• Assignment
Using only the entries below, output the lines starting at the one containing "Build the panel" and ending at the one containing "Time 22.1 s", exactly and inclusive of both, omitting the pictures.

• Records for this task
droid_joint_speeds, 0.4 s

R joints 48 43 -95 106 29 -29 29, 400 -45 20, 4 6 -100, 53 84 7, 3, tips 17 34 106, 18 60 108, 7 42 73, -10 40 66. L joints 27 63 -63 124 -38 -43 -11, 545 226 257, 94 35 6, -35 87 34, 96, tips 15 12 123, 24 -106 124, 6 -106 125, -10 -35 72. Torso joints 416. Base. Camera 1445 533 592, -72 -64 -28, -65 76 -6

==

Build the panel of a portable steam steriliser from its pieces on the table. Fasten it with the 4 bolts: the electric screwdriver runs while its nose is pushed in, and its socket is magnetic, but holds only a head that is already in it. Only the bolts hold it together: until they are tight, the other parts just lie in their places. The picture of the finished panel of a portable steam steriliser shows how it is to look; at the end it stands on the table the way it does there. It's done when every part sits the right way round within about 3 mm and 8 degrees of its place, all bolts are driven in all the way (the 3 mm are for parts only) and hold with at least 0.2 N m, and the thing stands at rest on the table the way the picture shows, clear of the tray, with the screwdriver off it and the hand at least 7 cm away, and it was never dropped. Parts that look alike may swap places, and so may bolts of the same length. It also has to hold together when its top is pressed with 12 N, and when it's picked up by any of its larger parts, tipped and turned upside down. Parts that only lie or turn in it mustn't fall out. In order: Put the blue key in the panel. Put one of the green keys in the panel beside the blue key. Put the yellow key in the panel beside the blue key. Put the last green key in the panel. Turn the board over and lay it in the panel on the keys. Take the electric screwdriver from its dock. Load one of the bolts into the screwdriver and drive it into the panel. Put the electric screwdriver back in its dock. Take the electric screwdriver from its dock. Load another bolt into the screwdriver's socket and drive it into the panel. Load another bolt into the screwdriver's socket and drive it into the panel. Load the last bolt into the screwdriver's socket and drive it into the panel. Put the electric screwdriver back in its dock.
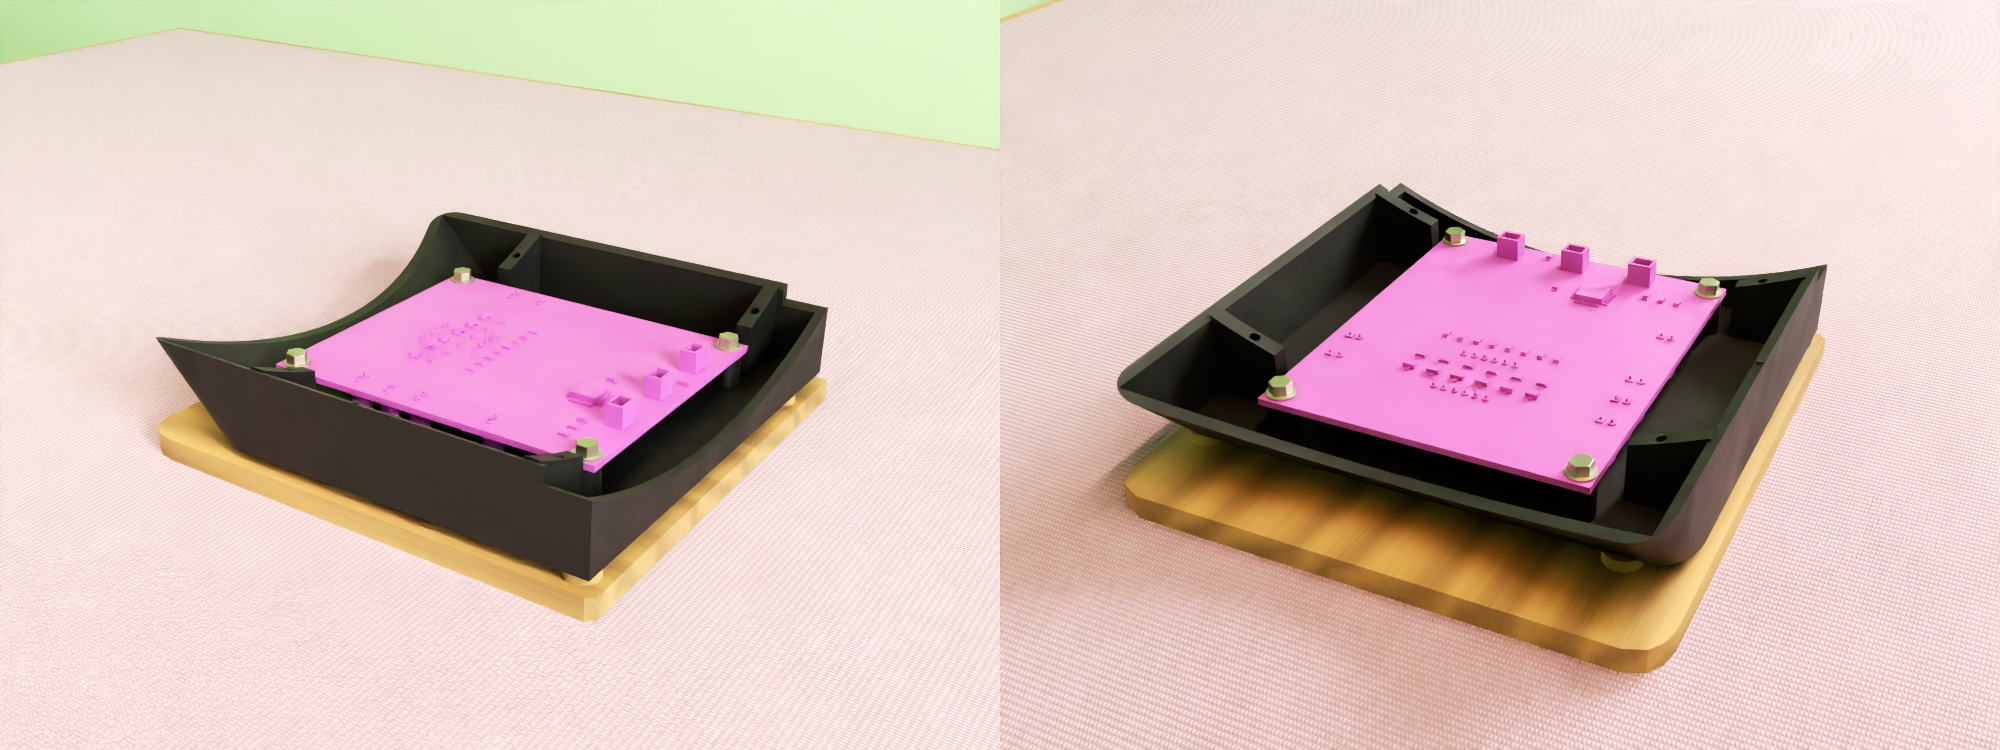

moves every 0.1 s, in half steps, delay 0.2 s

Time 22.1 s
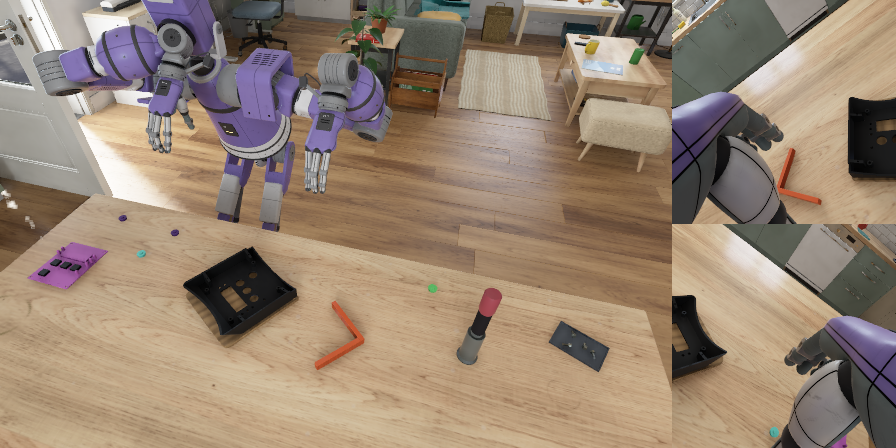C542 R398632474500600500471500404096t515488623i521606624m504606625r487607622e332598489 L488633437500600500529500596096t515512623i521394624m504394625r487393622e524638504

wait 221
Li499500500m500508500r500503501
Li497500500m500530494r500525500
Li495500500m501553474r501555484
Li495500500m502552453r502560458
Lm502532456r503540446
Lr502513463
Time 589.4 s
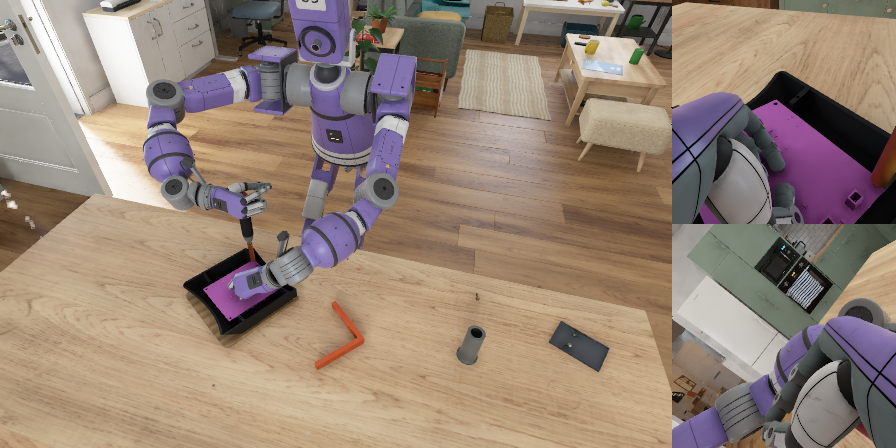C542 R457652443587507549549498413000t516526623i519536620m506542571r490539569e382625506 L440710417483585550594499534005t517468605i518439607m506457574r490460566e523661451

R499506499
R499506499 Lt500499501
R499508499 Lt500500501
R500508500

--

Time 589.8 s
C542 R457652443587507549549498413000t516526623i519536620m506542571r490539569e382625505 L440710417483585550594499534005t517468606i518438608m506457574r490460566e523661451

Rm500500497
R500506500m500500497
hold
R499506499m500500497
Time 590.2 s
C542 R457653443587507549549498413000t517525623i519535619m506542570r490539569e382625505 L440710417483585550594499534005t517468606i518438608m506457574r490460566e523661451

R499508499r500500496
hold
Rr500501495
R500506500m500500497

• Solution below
Build the panel of a portable steam steriliser from its pieces on the table. Fasten it with the 4 bolts: the electric screwdriver runs while its nose is pushed in, and its socket is magnetic, but holds only a head that is already in it. Only the bolts hold it together: until they are tight, the other parts just lie in their places. The picture of the finished panel of a portable steam steriliser shows how it is to look; at the end it stands on the table the way it does there. It's done when every part sits the right way round within about 3 mm and 8 degrees of its place, all bolts are driven in all the way (the 3 mm are for parts only) and hold with at least 0.2 N m, and the thing stands at rest on the table the way the picture shows, clear of the tray, with the screwdriver off it and the hand at least 7 cm away, and it was never dropped. Parts that look alike may swap places, and so may bolts of the same length. It also has to hold together when its top is pressed with 12 N, and when it's picked up by any of its larger parts, tipped and turned upside down. Parts that only lie or turn in it mustn't fall out. In order: Put the blue key in the panel. Put one of the green keys in the panel beside the blue key. Put the yellow key in the panel beside the blue key. Put the last green key in the panel. Turn the board over and lay it in the panel on the keys. Take the electric screwdriver from its dock. Load one of the bolts into the screwdriver and drive it into the panel. Put the electric screwdriver back in its dock. Take the electric screwdriver from its dock. Load another bolt into the screwdriver's socket and drive it into the panel. Load another bolt into the screwdriver's socket and drive it into the panel. Load the last bolt into the screwdriver's socket and drive it into the panel. Put the electric screwdriver back in its dock.

moves every 0.1 s, in half steps, delay 0.2 s

Time 22.1 s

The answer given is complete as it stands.